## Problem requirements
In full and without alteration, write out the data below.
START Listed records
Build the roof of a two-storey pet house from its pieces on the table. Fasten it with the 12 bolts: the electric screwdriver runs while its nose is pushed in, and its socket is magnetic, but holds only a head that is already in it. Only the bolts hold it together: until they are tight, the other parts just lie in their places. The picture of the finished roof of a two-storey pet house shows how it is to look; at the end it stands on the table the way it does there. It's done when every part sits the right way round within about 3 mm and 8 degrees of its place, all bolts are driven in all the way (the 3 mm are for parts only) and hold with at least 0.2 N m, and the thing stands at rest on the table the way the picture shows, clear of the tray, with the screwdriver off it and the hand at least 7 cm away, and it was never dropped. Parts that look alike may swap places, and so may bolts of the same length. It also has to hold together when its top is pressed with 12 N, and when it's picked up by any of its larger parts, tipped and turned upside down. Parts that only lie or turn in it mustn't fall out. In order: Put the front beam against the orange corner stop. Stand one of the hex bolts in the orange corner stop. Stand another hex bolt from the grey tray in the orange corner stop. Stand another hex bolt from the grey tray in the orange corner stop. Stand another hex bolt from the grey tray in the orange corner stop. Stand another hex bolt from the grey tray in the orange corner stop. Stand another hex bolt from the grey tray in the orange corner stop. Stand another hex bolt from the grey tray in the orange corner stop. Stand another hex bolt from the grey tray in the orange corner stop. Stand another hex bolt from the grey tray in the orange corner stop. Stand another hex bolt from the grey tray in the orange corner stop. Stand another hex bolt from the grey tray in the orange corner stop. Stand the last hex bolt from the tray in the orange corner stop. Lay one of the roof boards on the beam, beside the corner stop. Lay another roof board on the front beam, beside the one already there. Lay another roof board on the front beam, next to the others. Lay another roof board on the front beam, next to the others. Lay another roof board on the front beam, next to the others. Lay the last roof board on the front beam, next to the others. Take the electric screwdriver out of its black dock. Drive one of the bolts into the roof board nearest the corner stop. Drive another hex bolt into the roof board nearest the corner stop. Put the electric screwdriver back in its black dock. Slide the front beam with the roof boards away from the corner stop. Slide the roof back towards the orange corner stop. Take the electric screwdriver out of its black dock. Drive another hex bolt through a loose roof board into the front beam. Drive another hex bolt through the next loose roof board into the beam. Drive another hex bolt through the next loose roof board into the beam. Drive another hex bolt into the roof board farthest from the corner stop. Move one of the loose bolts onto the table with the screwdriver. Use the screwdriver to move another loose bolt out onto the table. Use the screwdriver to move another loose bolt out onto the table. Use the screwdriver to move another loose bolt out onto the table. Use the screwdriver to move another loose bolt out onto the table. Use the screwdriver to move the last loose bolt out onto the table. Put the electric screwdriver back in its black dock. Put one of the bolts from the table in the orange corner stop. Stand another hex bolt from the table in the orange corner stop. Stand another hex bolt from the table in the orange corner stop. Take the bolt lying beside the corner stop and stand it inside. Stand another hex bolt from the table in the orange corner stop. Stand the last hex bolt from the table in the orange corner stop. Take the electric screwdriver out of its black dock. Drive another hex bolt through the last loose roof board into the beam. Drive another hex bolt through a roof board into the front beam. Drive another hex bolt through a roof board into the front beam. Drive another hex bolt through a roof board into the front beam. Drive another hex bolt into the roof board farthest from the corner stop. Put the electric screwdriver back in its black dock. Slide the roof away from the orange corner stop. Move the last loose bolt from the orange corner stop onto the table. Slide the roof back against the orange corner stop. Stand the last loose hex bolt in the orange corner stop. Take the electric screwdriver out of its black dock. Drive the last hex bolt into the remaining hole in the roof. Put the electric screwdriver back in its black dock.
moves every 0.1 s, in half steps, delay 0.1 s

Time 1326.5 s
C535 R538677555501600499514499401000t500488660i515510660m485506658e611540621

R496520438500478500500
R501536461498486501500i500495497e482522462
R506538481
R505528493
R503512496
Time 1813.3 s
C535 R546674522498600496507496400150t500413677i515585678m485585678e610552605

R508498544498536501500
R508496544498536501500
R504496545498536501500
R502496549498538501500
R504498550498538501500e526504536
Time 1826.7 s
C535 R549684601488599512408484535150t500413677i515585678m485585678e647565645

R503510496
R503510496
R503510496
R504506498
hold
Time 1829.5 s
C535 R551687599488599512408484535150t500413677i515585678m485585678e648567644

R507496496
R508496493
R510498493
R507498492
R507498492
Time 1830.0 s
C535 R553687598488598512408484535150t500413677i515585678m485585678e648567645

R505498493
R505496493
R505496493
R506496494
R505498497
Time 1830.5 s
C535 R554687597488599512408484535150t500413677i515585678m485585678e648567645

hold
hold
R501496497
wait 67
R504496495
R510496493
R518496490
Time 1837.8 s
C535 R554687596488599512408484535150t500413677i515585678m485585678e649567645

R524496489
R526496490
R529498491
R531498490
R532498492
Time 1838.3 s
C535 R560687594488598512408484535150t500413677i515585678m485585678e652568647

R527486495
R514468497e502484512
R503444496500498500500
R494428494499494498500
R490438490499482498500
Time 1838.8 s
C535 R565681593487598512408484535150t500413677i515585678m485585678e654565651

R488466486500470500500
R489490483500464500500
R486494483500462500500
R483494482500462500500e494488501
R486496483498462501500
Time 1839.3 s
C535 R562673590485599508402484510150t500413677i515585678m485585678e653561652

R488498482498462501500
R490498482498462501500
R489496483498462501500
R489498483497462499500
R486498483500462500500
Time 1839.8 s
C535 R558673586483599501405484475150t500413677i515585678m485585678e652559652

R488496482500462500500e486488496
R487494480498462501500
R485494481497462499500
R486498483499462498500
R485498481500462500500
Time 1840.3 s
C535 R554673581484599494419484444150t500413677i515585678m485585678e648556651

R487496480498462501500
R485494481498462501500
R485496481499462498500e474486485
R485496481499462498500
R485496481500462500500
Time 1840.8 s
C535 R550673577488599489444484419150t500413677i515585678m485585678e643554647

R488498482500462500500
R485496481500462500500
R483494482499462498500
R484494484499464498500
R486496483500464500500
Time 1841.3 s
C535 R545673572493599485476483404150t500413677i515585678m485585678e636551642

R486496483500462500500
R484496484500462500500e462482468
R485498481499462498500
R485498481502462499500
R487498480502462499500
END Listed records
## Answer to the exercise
Build the roof of a two-storey pet house from its pieces on the table. Fasten it with the 12 bolts: the electric screwdriver runs while its nose is pushed in, and its socket is magnetic, but holds only a head that is already in it. Only the bolts hold it together: until they are tight, the other parts just lie in their places. The picture of the finished roof of a two-storey pet house shows how it is to look; at the end it stands on the table the way it does there. It's done when every part sits the right way round within about 3 mm and 8 degrees of its place, all bolts are driven in all the way (the 3 mm are for parts only) and hold with at least 0.2 N m, and the thing stands at rest on the table the way the picture shows, clear of the tray, with the screwdriver off it and the hand at least 7 cm away, and it was never dropped. Parts that look alike may swap places, and so may bolts of the same length. It also has to hold together when its top is pressed with 12 N, and when it's picked up by any of its larger parts, tipped and turned upside down. Parts that only lie or turn in it mustn't fall out. In order: Put the front beam against the orange corner stop. Stand one of the hex bolts in the orange corner stop. Stand another hex bolt from the grey tray in the orange corner stop. Stand another hex bolt from the grey tray in the orange corner stop. Stand another hex bolt from the grey tray in the orange corner stop. Stand another hex bolt from the grey tray in the orange corner stop. Stand another hex bolt from the grey tray in the orange corner stop. Stand another hex bolt from the grey tray in the orange corner stop. Stand another hex bolt from the grey tray in the orange corner stop. Stand another hex bolt from the grey tray in the orange corner stop. Stand another hex bolt from the grey tray in the orange corner stop. Stand another hex bolt from the grey tray in the orange corner stop. Stand the last hex bolt from the tray in the orange corner stop. Lay one of the roof boards on the beam, beside the corner stop. Lay another roof board on the front beam, beside the one already there. Lay another roof board on the front beam, next to the others. Lay another roof board on the front beam, next to the others. Lay another roof board on the front beam, next to the others. Lay the last roof board on the front beam, next to the others. Take the electric screwdriver out of its black dock. Drive one of the bolts into the roof board nearest the corner stop. Drive another hex bolt into the roof board nearest the corner stop. Put the electric screwdriver back in its black dock. Slide the front beam with the roof boards away from the corner stop. Slide the roof back towards the orange corner stop. Take the electric screwdriver out of its black dock. Drive another hex bolt through a loose roof board into the front beam. Drive another hex bolt through the next loose roof board into the beam. Drive another hex bolt through the next loose roof board into the beam. Drive another hex bolt into the roof board farthest from the corner stop. Move one of the loose bolts onto the table with the screwdriver. Use the screwdriver to move another loose bolt out onto the table. Use the screwdriver to move another loose bolt out onto the table. Use the screwdriver to move another loose bolt out onto the table. Use the screwdriver to move another loose bolt out onto the table. Use the screwdriver to move the last loose bolt out onto the table. Put the electric screwdriver back in its black dock. Put one of the bolts from the table in the orange corner stop. Stand another hex bolt from the table in the orange corner stop. Stand another hex bolt from the table in the orange corner stop. Take the bolt lying beside the corner stop and stand it inside. Stand another hex bolt from the table in the orange corner stop. Stand the last hex bolt from the table in the orange corner stop. Take the electric screwdriver out of its black dock. Drive another hex bolt through the last loose roof board into the beam. Drive another hex bolt through a roof board into the front beam. Drive another hex bolt through a roof board into the front beam. Drive another hex bolt through a roof board into the front beam. Drive another hex bolt into the roof board farthest from the corner stop. Put the electric screwdriver back in its black dock. Slide the roof away from the orange corner stop. Move the last loose bolt from the orange corner stop onto the table. Slide the roof back against the orange corner stop. Stand the last loose hex bolt in the orange corner stop. Take the electric screwdriver out of its black dock. Drive the last hex bolt into the remaining hole in the roof. Put the electric screwdriver back in its black dock.
moves every 0.1 s, in half steps, delay 0.1 s

Time 1326.5 s
C535 R538677555501600499514499401000t500488660i515510660m485506658e611540621

R496520438500478500500
R501536461498486501500i500495497e482522462
R506538481
R505528493
R503512496
Time 1813.3 s
C535 R546674522498600496507496400150t500413677i515585678m485585678e610552605

R508498544498536501500
R508496544498536501500
R504496545498536501500
R502496549498538501500
R504498550498538501500e526504536
Time 1826.7 s
C535 R549684601488599512408484535150t500413677i515585678m485585678e647565645

R503510496
R503510496
R503510496
R504506498
hold
Time 1829.5 s
C535 R551687599488599512408484535150t500413677i515585678m485585678e648567644

R507496496
R508496493
R510498493
R507498492
R507498492
Time 1830.0 s
C535 R553687598488598512408484535150t500413677i515585678m485585678e648567645

R505498493
R505496493
R505496493
R506496494
R505498497
Time 1830.5 s
C535 R554687597488599512408484535150t500413677i515585678m485585678e648567645

hold
hold
R501496497
wait 67
R504496495
R510496493
R518496490
Time 1837.8 s
C535 R554687596488599512408484535150t500413677i515585678m485585678e649567645

R524496489
R526496490
R529498491
R531498490
R532498492
Time 1838.3 s
C535 R560687594488598512408484535150t500413677i515585678m485585678e652568647

R527486495
R514468497e502484512
R503444496500498500500
R494428494499494498500
R490438490499482498500
Time 1838.8 s
C535 R565681593487598512408484535150t500413677i515585678m485585678e654565651

R488466486500470500500
R489490483500464500500
R486494483500462500500
R483494482500462500500e494488501
R486496483498462501500
Time 1839.3 s
C535 R562673590485599508402484510150t500413677i515585678m485585678e653561652

R488498482498462501500
R490498482498462501500
R489496483498462501500
R489498483497462499500
R486498483500462500500
Time 1839.8 s
C535 R558673586483599501405484475150t500413677i515585678m485585678e652559652

R488496482500462500500e486488496
R487494480498462501500
R485494481497462499500
R486498483499462498500
R485498481500462500500
Time 1840.3 s
C535 R554673581484599494419484444150t500413677i515585678m485585678e648556651

R487496480498462501500
R485494481498462501500
R485496481499462498500e474486485
R485496481499462498500
R485496481500462500500
Time 1840.8 s
C535 R550673577488599489444484419150t500413677i515585678m485585678e643554647

R488498482500462500500
R485496481500462500500
R483494482499462498500
R484494484499464498500
R486496483500464500500
Time 1841.3 s
C535 R545673572493599485476483404150t500413677i515585678m485585678e636551642

R486496483500462500500
R484496484500462500500e462482468
R485498481499462498500
R485498481502462499500
R487498480502462499500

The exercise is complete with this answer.